After a brilliantly innovative career spanning more than six decades, Tihiro Ohkawa died following a brief illness in La Jolla, California, on 27 September 2014. His scientific ingenuity was wide-ranging, but he is best known as a longtime champion and early leader of magnetic fusion energy research.
Born to an academic family in Kanazawa, Japan, on 3 January 1928, Tihiro was just 16 when he started out in science, volunteering at a local laboratory during the war years. In 1950 he matriculated at the University of Tokyo, where he studied nuclear physics. His first scientific publication, in 1953, described a new kind of particle accelerator. That led physicist Donald Kerst to invite him to spend a year at the University of Illinois at Urbana-Champaign and another at the University of Wisconsin–Madison, where Tihiro improved the design of the fixed-field alternating-gradient accelerator from his 1953 paper. He then returned to the University of Tokyo. Meanwhile, Kerst joined General Atomics (GA), a General Dynamics division that was trying to develop peaceful atomic energy.
After a year at CERN in 1959, Tihiro joined Kerst at GA in San Diego, California, and changed his focus to fusion energy research. Thus began what would be a highly successful 40 years spent seeking to bring fusion energy to realization.
Hydrogen nuclei fusing in the Sun and other stars are confined by gravity. Tihiro was particularly intrigued by the prospect that magnetic confinement fusion on Earth could give humanity an endless supply of energy. His early experiments with Kerst in small toroidal machines were designed to demonstrate that fusion reactions might occur in scaled-up devices.
Kerst returned to Wisconsin after a funding cut at GA in 1967, but Tihiro was ultimately able to obtain government funding to expand GA’s research effort. Confinement research was key because several early experiments suggested that magnetic confinement in toroidal plasmas could be maintained no longer than the Bohm time—in which case magnetic fusion would not be practicable. The first major triumph from Tihiro and his group was the demonstration, in their 3-meter-high dc octopole, that the Bohm time was not an upper limit to confinement.
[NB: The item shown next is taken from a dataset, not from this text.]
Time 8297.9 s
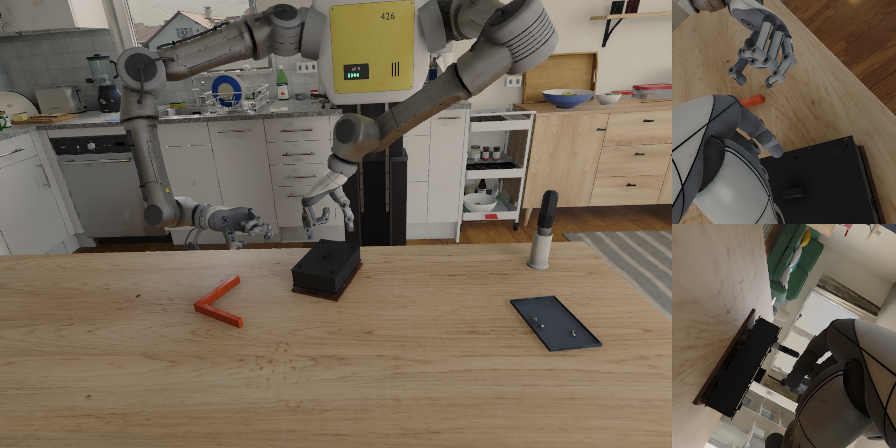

Tihiro saw that stably confining sufficient plasma pressure demanded highly shaped, vertically elongated plasma cross sections. He designed an elongated tokamak with a peanut-shaped cross section that he called a doublet, which he tried first in a tabletop version before building the larger Doublet II. Early results from those tokamaks were so encouraging that the group won a contract in 1973 to build a 9-meter-tall experimental tokamak, Doublet III.
By the end of the 1970s, Doublet III was a major national effort that employed more than 200 experimentalists, theoreticians, engineers, and technicians. To extend the program and obtain major additional funding, Tihiro secured participation from the Japan Atomic Energy Research Institute and thus formed the first of many international collaborations that now characterize the GA fusion energy effort. In 1979 Tihiro received the James Clerk Maxwell Prize for Plasma Physics from the American Physical Society.
Doublet III was later upgraded to DIII-D, which continues as a leading facility in international fusion research. Tihiro’s legacy is evident in the vertically elongated shapes of modern tokamaks.
In 1980, with funding from GA and Phillips Petroleum, Tihiro tried another configuration, similar to a reversed-field pinch, which he called ohte (Japanese for “checkmate” in chess). The ohte machine ran for eight years, produced good results, and advanced the reversed-field pinch concept. While retaining his interest in fusion energy, in 1986 Tihiro broadened his research endeavors at GA. With a chosen group of scientists, he formed an “institute for the development of advanced technology.” He explored many disciplines, including biotechnology, high-Tc superconductivity, and low-frequency communications.
He left GA in 1994 and spent the next 20 years developing innovative solutions to many problems. He formed three companies, notably the Archimedes Technology Group, which focused on a new method of remediating nuclear waste by using plasma processing. Another concentrated on biotechnology developments, and the third, formed with colleagues in Japan, centered on other spinoffs of plasma-physics technology. That period was in many ways his most productive. In all, he held more than 80 patents and was the primary author of more than 170 scientific publications.
We and his other close associates cherish our memories of him—his deep intellect, his originality, his contests to spur creativity in others, and his vast interest in all forms of innovation. Physics was clearly his passion, but he participated in a range of other activities. He followed local professional sports teams and played golf, tennis, and soccer. He enjoyed annual family skiing and Las Vegas trips. His broad intellectual reach and his internationalism made him truly a citizen of the world, a consummate scientist who excelled at transcending boundaries.